SunCorp, a Hong Kong-based telephone manufacturer was getting its lunch eaten by competitors like Siemens and Phillips only a few years ago. Today, it has achieved the position of the number two supplier of digital cordless phones in the world — thanks to an innovative design process that helped them produce very different handsets for different markets in record time by leveraging a common platform design.
To pull off this feat, SunCorp partnered with Alloy Ltd., a product design consultancy firm that has pioneered an innovative product development process. Called the Alloy holistic 3D process, they say it produces cost-effective, easy-to-implement designs that can be extended across entire product families.
“The key is that at the start of every project, we make intelligent assumptions about what constraints will inevitably apply,” says Gus Desbarats, chairman and founder of Alloy. A trained designer with degrees in mechanical and systems engineering, he says the process involves estimates of such things as the size and shape of the main internal components — things that will remain constant across all model variations.
Alloy leverages UGS' NX digital product development technology in its design work flow. At the start of the process, estimates of the main internal components are modeled in UGS NX CAD software as part of the assembly. The team has the authority to revise these assumed shapes during the industrial design phase, points out Desbarats, but only within certain boundary conditions agreed to at the start. The team then moves quickly from early theme sketches straight into 3D around the internal assumptions, bypassing 2D renderings.

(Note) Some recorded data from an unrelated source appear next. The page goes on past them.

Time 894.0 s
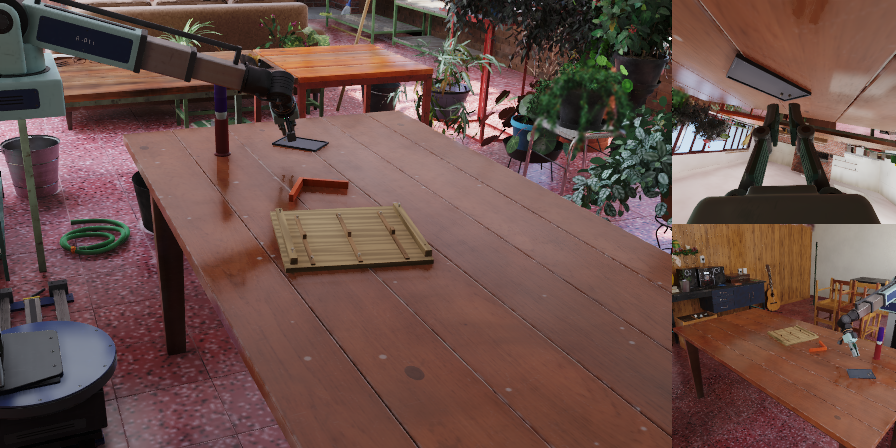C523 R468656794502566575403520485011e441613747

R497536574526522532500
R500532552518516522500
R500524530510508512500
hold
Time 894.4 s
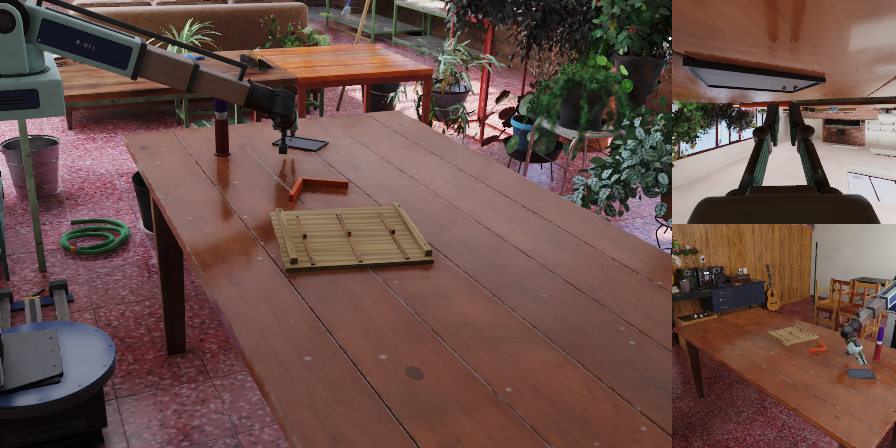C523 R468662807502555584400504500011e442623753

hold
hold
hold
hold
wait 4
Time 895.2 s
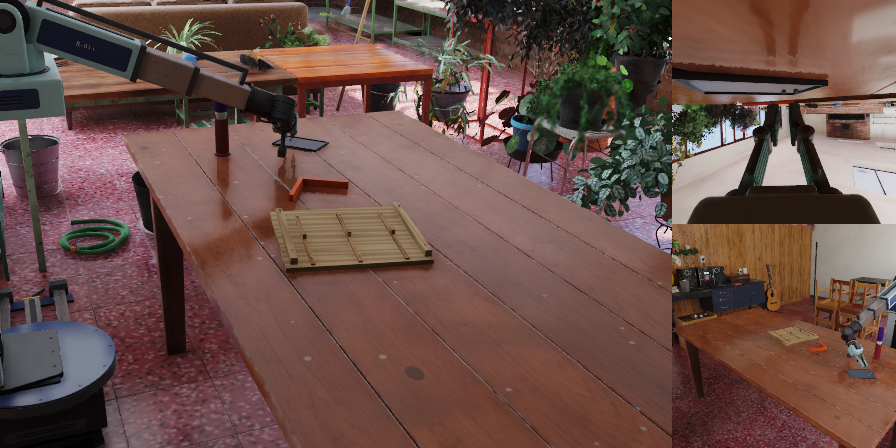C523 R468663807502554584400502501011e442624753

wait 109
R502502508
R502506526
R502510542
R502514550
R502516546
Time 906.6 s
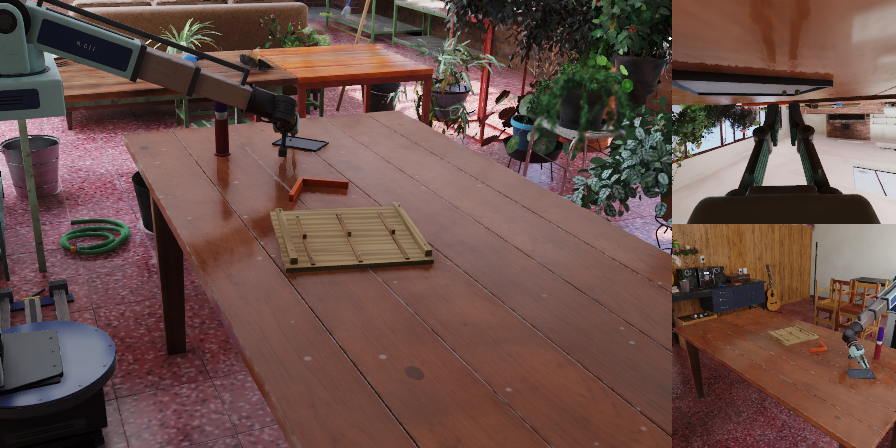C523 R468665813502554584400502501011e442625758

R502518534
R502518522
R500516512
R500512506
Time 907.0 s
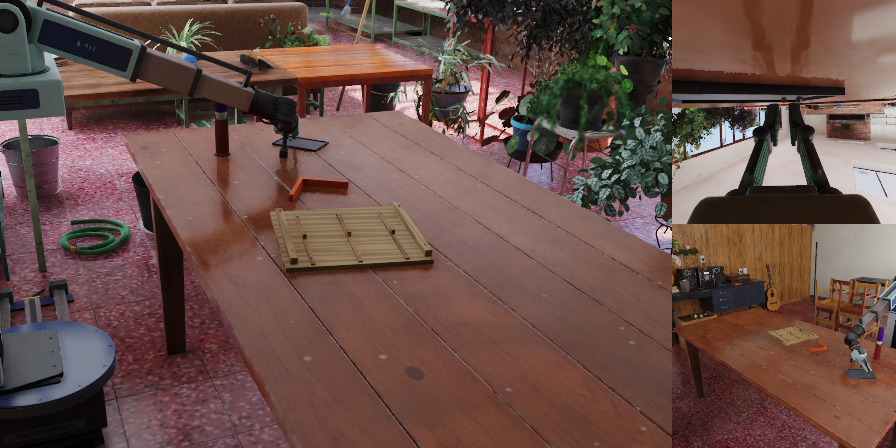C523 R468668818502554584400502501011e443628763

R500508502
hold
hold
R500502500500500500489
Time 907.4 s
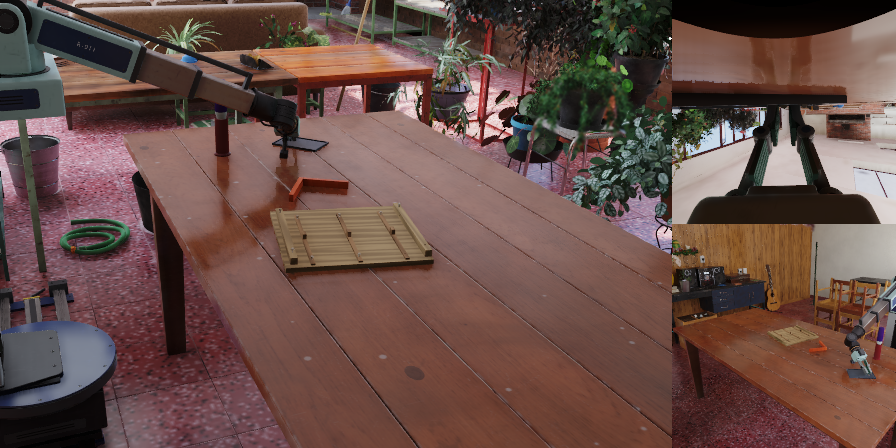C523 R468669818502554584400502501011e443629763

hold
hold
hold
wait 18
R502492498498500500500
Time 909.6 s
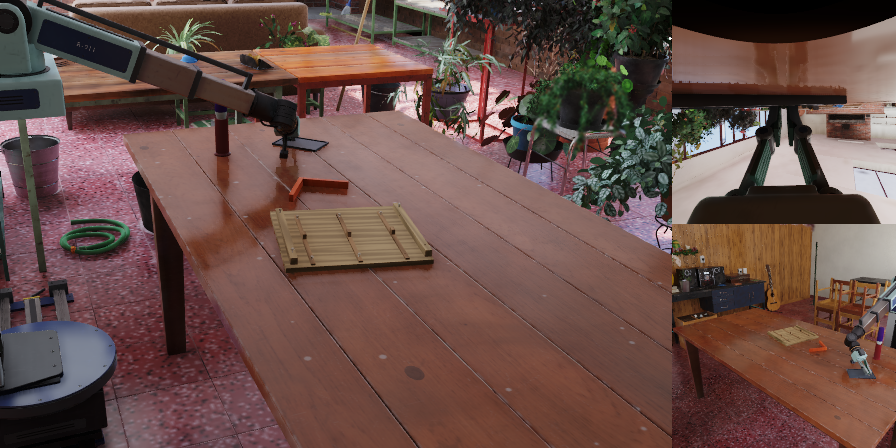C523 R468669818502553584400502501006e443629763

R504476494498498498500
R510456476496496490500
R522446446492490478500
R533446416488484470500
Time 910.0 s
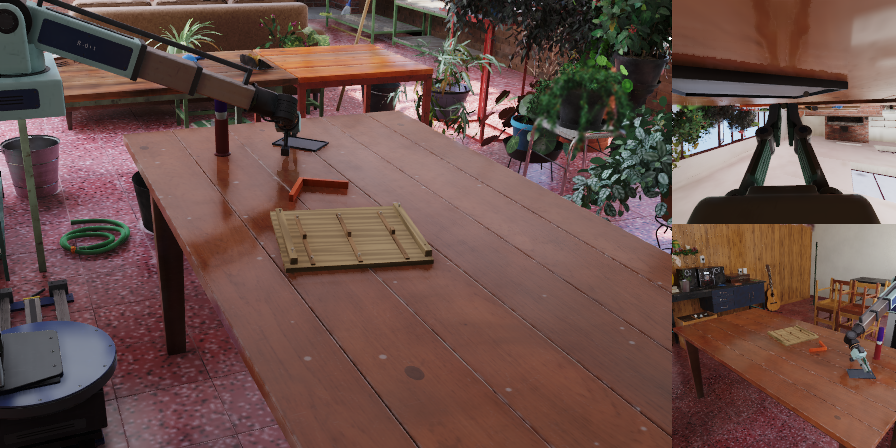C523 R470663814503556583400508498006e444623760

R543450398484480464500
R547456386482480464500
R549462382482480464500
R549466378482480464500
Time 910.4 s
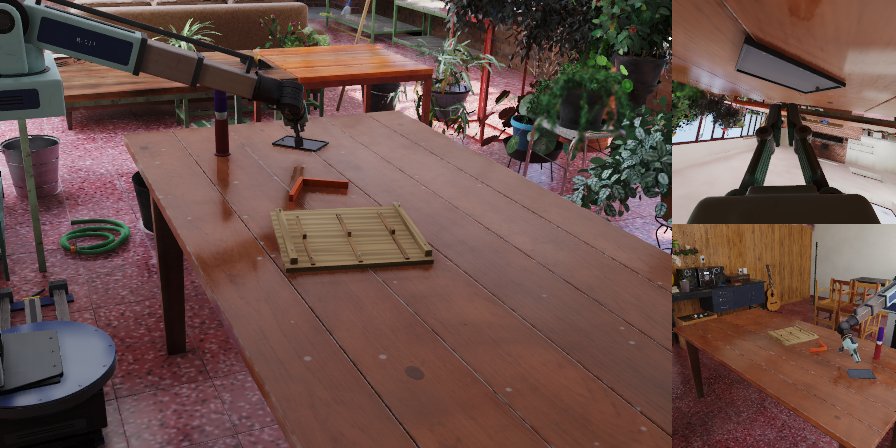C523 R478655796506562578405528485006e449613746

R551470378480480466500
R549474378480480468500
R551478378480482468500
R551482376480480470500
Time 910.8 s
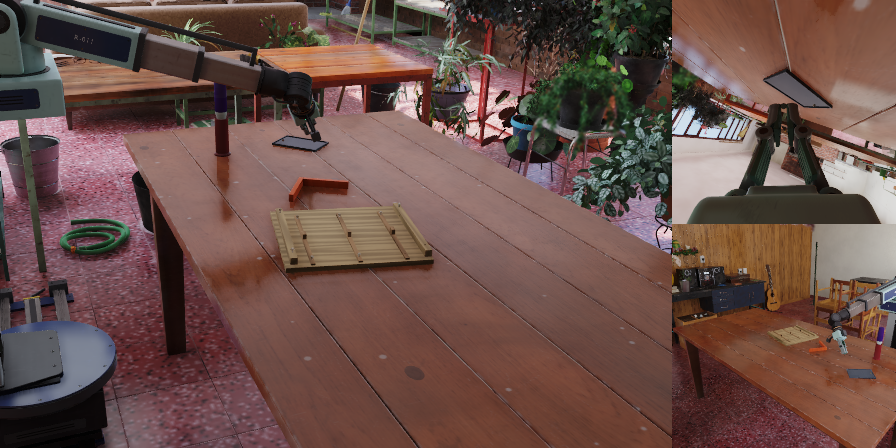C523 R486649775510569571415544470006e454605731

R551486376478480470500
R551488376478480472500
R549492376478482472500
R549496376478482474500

By creating 3D visuals and then 3D solid shells early in the design stage with NX, Desbarats says this “pre-CAD phase” not only eliminates the kind of interpretation problems inherent in handing over an industrial designer's sketch but also makes the whole process more efficient because the models are ultimately reusable. Alloy estimates this process can eliminate the effort on the part of mechanical engineers by some 40 percent.
“What we have essentially eliminated at this point is the need for the design engineer to do any reverse engineering or deal with only crude approximations. If they had to take an Alias shell out of a 3D surfacing product, for example, they would have had to find ways to effectively convert that into a parametric solid in the solid modeling tool they were using,'” says Desbarats. “In contrast, what we are delivering is a detailed model right down to the wall thickness.”
Design engineers downstream can then work concurrently on different aspects of the design or different models by creating a wave link in NX so that all models share access to the common package data. In the case of SunCorp, model variations included such details as the outer profile, earpiece detail and display bezel (see images at left).
Desbarats says the approach has two other benefits. “One, we can be far more innovative with the overall shape of the device because we have a better feel for the risks behind our decisions,” he says. “And, two, any design we create is less likely to need late changes.”